Re: Possible PREEMPT_RT live-lock / priority-inversion between FUTEX_CMP_REQUEUE_PI and FUTEX_WAIT_REQUEUE_PI

From: Sebastian Andrzej Siewior

Date: Mon Mar 23 2026 - 09:30:51 EST


On 2026-03-20 19:23:01 [+0000], Moritz KLAMMLER (FERCHAU) wrote:
> Hello,
Hi,

> we're running Linux 6.6 with PREEMPT_RT on a single-core armv7l machine
v6.6.109+?

> and observed our devices getting locked-up every few days. We're using
> RT/PI condition variables from librtpi [1] and determined that the RT
> (SCHED_FIFO) thread making the FUTEX_CMP_REQUEUE_PI syscall from within
> pi_cond_broadcast seems to occasionally live-lock inside the kernel.
>
> Thanks to a possibly less than ideal design decision in our system, the
> "producer" thread calling pi_cond_broadcast (i.e. doing the
> FUTEX_CMP_REQUEUE_PI) has a higher priority than the "consumer" threads
> that are waiting on the condition variable (calling pi_cond_timedwait
> which eventually makes a FUTEX_WAIT_REQUEUE_PI call). While this might
> not be ideal, I suppose that it still ought to be allowed; please
> correct me if I should be mistaken on that point.

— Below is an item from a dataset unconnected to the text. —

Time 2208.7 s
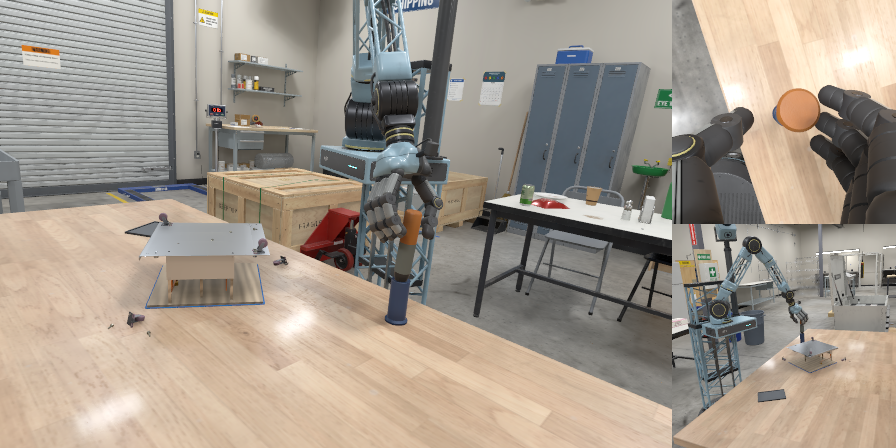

Not sure why not. Worst case would be that the producer would snap all
locks and see no waiter because the consumer never managed to enqueue.

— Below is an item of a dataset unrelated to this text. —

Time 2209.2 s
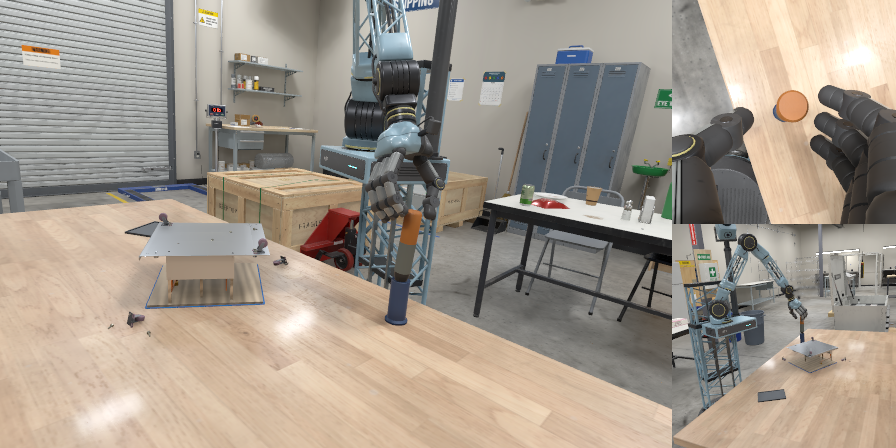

> What seems to happen next is that when the waiter exceeds its finite
> timeout [2] and half an eye-blink later, the producer thread decides to
The alternative to timeout is signal.

> call FUTEX_CMP_REQUEUE_PI after all, the lower-priority consumer might
> make it to the point where it sets the requeue state to
> Q_REQUEUE_PI_DONE in futex_requeue_pi_wakeup_sync but then gets
> preempted before it has a chance to remove itself from the waiters list.
> Now, the higher-priority producer thread calls futex_requeue_pi_prepare
> which will return false because it sees the Q_REQUEUE_PI_IGNORE.

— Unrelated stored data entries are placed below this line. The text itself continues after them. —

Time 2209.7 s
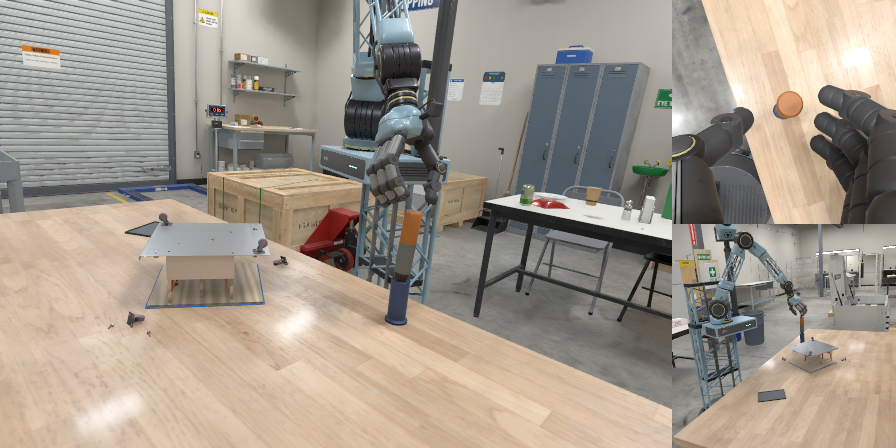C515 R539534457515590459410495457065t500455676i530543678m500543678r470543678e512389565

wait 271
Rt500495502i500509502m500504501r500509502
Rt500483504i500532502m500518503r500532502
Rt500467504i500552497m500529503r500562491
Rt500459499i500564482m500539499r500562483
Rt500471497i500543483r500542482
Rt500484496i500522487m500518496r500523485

> Subsequently, futex_proxy_trylock_atomic will fail with -EAGAIN and

So the syscall, that saw Q_REQUEUE_PI_IGNORE, returned and now a second
requeue-PI is attempted?

> futex_requeue "goto retry". Which effectively results in the
> higher-priority RT thread busy-waiting on the lower-priority thread
> forever. It will call cond_resched before the "goto retry" but since it
> is considered the most important task in the system, it doesn't seem to
> be scheduled away anymore.

Yup. Kind of obvious if you put it like this.
What about

diff --git a/kernel/futex/requeue.c b/kernel/futex/requeue.c
index 7e43839ca7b05..ce02cc715c98d 100644
--- a/kernel/futex/requeue.c
+++ b/kernel/futex/requeue.c
@@ -307,8 +307,11 @@ futex_proxy_trylock_atomic(u32 __user *pifutex, struct futex_hash_bucket *hb1,
return -EINVAL;

/* Ensure that this does not race against an early wakeup */
- if (!futex_requeue_pi_prepare(top_waiter, NULL))
+ if (!futex_requeue_pi_prepare(top_waiter, NULL)) {
+ plist_del(&top_waiter->list, &hb1->chain);
+ futex_hb_waiters_dec(hb1);
return -EAGAIN;
+ }

/*
* Try to take the lock for top_waiter and set the FUTEX_WAITERS bit
@@ -709,8 +712,10 @@ int handle_early_requeue_pi_wakeup(struct futex_hash_bucket *hb,
* We were woken prior to requeue by a timeout or a signal.
* Unqueue the futex_q and determine which it was.
*/
- plist_del(&q->list, &hb->chain);
- futex_hb_waiters_dec(hb);
+ if (!plist_node_empty(&q->list)) {
+ plist_del(&q->list, &hb->chain);
+ futex_hb_waiters_dec(hb);
+ }

/* Handle spurious wakeups gracefully */
ret = -EWOULDBLOCK;


? It compiles and might work.

Sebastian